Reluctant militants may have been killed by leader

MILITANTS appear to have planned their seizure of a Russian school carefully, starting months earlier and sneaking weapons into the building in advance.

Reluctant militants may have been killed by leader

Still, some of the raiders may not have known what they were getting into and were appalled to find they were holding children hostage.

There are indications that some of the objecting militants were killed by their own comrades.

Umar Sikoyev, a lawyer for the captured raider identified as Nur-Pashi Kulayev, said the band's leader did not tell them what their mission was and that, after the seizure, a fierce argument broke out in the band with several of them objecting that seizing children as hostages was wrong.

The raid's commander shot the dissidents' leader to death and then detonated the suicide belts worn by two women raiders by remote control to establish order in the band, Sikoyev said.

Pieces of the picture of how militants took more than 1,000 hostages at the school in Beslan reveal months of cold, careful planning.

Officials are saying little publicly but Russian news reports, citing unspecified sources, portray the raid as a fastidiously prepared operation taking place almost literally under authorities' noses.

School Number One in Beslan is only about 200 yards from the local police headquarters.

"Why the law enforcement bodies didn't know and why they allowed a column of fighters to get into the city past all checkpoints this is something that can be judged only through rumours," the newspaper Novye Izvestia said today.

Russian news agencies cited unnamed security sources as saying that the planners of the raid were believed to have scouted at least two schools in Beslan.

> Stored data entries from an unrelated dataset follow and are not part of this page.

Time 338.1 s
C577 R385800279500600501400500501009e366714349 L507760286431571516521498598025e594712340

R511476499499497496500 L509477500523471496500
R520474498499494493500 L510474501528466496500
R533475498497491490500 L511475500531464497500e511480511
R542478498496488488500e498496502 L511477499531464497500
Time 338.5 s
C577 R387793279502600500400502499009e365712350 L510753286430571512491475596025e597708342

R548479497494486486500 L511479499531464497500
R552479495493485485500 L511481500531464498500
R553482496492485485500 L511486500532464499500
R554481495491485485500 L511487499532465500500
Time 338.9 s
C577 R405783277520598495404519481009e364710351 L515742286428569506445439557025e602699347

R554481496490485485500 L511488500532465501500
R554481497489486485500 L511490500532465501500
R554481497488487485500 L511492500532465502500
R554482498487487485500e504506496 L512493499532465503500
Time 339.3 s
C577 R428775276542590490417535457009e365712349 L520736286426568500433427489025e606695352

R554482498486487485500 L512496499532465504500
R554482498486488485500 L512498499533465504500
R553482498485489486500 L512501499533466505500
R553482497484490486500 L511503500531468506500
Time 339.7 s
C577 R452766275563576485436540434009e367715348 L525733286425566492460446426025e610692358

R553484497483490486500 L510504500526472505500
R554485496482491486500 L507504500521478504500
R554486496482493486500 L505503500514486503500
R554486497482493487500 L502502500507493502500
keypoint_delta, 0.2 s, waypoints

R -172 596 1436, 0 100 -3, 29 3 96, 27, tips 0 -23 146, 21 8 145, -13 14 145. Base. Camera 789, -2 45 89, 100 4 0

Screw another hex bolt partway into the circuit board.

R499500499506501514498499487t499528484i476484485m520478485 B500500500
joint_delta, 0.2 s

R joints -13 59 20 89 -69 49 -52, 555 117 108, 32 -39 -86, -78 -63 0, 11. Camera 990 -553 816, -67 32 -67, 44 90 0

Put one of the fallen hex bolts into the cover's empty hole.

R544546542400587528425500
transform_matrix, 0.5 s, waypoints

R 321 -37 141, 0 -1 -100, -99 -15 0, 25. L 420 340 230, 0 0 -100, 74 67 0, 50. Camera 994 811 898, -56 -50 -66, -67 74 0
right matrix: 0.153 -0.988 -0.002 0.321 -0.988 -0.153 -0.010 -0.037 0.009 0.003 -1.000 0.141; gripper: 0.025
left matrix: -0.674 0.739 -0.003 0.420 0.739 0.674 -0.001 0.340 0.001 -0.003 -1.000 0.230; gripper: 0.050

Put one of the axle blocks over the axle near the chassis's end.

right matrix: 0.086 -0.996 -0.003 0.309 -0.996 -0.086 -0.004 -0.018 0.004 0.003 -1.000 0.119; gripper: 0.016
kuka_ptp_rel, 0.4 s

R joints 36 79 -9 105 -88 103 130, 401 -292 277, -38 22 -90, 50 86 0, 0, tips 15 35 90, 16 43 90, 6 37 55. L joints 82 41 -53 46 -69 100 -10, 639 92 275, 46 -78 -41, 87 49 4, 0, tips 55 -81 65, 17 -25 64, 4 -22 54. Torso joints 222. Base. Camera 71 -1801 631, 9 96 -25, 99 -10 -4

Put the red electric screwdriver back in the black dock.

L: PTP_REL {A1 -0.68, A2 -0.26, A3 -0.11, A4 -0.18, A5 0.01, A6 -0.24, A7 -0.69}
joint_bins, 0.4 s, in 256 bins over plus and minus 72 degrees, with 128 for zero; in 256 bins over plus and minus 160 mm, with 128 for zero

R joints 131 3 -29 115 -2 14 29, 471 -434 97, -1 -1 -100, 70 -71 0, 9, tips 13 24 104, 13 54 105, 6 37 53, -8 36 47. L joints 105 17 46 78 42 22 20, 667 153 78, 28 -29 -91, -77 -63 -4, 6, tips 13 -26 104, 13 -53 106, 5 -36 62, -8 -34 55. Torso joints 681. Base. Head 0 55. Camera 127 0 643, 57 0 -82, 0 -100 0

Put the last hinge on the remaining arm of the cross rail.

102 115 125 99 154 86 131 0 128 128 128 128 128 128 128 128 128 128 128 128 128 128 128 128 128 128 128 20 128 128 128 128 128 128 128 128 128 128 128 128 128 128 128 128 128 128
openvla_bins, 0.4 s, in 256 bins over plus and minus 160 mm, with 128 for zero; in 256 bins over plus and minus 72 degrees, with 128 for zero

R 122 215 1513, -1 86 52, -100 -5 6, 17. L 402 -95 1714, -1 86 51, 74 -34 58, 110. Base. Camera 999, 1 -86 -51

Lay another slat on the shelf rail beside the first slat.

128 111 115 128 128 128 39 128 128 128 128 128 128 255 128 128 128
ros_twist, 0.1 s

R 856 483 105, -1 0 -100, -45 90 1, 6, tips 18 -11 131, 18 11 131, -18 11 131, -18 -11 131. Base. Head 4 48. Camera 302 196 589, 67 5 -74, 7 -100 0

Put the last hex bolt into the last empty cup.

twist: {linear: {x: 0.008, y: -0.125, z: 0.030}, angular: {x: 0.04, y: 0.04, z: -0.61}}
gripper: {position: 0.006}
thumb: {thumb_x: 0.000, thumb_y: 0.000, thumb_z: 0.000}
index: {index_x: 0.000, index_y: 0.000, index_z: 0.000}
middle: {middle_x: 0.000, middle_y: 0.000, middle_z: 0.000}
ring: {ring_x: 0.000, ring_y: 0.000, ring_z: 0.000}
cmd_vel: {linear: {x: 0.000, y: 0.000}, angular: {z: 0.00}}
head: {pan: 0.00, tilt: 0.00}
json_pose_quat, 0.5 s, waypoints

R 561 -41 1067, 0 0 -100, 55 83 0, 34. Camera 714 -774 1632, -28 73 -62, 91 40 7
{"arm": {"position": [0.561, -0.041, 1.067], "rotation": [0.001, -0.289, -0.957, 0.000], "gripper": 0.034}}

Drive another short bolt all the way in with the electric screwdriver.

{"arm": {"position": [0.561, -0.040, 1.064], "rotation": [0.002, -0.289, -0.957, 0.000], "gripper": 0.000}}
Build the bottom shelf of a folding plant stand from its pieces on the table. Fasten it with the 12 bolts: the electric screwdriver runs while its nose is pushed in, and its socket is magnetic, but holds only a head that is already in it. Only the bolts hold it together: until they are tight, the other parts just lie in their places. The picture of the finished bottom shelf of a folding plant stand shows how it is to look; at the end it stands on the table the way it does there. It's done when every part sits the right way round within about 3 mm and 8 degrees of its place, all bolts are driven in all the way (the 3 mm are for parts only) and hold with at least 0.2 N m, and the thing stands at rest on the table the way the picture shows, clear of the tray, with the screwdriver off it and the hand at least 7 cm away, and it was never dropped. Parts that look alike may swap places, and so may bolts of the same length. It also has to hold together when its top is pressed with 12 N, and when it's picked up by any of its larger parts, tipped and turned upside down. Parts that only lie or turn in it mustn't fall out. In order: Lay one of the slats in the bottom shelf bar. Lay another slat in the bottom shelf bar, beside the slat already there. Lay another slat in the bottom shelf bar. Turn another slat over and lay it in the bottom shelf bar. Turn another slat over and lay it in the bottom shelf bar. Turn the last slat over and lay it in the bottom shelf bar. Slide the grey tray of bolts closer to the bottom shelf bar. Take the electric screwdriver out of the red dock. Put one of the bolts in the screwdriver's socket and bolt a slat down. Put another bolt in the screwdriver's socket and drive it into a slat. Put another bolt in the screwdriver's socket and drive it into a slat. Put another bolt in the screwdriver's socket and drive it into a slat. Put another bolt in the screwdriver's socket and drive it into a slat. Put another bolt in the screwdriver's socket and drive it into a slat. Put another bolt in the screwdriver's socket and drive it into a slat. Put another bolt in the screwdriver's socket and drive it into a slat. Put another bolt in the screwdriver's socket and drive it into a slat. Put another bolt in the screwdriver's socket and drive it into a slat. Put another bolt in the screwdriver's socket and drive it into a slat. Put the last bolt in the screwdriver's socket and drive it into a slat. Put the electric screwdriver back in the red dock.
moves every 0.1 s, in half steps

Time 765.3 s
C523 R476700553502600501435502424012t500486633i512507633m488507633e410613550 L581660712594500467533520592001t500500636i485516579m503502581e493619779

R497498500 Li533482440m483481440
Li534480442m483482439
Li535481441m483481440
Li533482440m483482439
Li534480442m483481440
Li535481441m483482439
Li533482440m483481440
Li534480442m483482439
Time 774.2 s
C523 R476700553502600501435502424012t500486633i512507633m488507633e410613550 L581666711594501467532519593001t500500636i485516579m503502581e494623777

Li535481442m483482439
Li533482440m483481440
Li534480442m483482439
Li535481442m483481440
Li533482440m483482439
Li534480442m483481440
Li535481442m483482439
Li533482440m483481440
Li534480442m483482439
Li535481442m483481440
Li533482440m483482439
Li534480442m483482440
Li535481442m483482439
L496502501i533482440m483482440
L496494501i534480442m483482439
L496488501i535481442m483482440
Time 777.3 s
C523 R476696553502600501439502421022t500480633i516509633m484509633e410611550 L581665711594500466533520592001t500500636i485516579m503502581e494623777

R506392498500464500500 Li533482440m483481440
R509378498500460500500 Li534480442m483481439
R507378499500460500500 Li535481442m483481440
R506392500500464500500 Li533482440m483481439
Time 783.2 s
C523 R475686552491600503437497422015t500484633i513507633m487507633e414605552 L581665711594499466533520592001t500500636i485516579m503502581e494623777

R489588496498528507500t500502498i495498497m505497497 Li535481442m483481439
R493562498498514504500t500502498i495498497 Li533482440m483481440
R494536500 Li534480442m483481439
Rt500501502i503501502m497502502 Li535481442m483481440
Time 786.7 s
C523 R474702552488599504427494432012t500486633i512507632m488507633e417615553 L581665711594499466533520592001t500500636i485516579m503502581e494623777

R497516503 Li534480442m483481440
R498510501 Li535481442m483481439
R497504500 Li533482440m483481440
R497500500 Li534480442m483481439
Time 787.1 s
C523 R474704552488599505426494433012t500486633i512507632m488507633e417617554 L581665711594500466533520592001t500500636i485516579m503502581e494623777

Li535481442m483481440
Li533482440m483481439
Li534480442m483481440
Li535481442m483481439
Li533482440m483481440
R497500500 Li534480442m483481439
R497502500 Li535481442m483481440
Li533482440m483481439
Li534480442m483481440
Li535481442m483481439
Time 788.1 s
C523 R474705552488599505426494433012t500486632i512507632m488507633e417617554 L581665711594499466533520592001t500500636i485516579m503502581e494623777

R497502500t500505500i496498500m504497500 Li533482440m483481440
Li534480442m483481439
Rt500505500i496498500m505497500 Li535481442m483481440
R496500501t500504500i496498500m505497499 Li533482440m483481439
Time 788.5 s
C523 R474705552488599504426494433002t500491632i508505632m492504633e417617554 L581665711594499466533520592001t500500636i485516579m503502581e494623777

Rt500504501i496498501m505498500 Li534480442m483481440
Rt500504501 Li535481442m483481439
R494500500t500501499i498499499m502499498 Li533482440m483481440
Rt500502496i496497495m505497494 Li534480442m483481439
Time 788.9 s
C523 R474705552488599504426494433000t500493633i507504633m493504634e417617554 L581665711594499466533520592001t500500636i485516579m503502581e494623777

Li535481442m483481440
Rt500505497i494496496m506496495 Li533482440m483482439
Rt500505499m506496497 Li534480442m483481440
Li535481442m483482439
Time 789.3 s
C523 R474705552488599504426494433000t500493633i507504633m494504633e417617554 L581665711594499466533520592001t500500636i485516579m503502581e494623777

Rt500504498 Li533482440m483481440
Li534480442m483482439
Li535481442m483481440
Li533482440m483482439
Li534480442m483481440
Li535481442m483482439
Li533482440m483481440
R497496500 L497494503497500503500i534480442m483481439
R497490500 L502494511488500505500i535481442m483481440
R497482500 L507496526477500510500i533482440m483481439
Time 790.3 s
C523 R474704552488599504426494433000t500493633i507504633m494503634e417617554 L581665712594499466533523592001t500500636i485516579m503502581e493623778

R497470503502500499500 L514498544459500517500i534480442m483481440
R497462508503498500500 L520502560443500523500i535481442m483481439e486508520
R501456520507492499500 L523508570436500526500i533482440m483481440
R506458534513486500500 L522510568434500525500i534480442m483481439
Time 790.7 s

"Judging by everything, they felt the better one for their goals was the main building of School Number One with its half-basement gymnasium annex, where the floor had to be replaced," the ITAR-Tass news agency quoted a law-enforcement official as saying.

"The bandits were able to bring into the school a large quantity of weapons, ammunition, equipment and explosives, under the guise of planks, cement and other building material, enough to defend the seized place for a long period."

Regional security service head Valery Andreyev appeared to reluctantly agree. "The special services are carefully checking the version that the terrorists brought in arms, explosives and ammunition ahead of time," he said, according to the Interfax news agency.

That hypothesis appears to conform with other details of the seizure. About 30 raiders arrived in a single military-style truck believed to have been hijacked in neighbouring Ingushetia which, jammed with people, would have been too small to carry much equipment.

Hostages gave accounts of a huge quantity of explosives in the school, not only the suicide belts worn by some of the raiders but also bombs hung from basketball hoops and a two-foot-square bomb was built in the centre of the gym.

Such a plan also blackly echoed some of the recent years' most brazen terrorist attacks, including the 2002 Moscow theatre siege.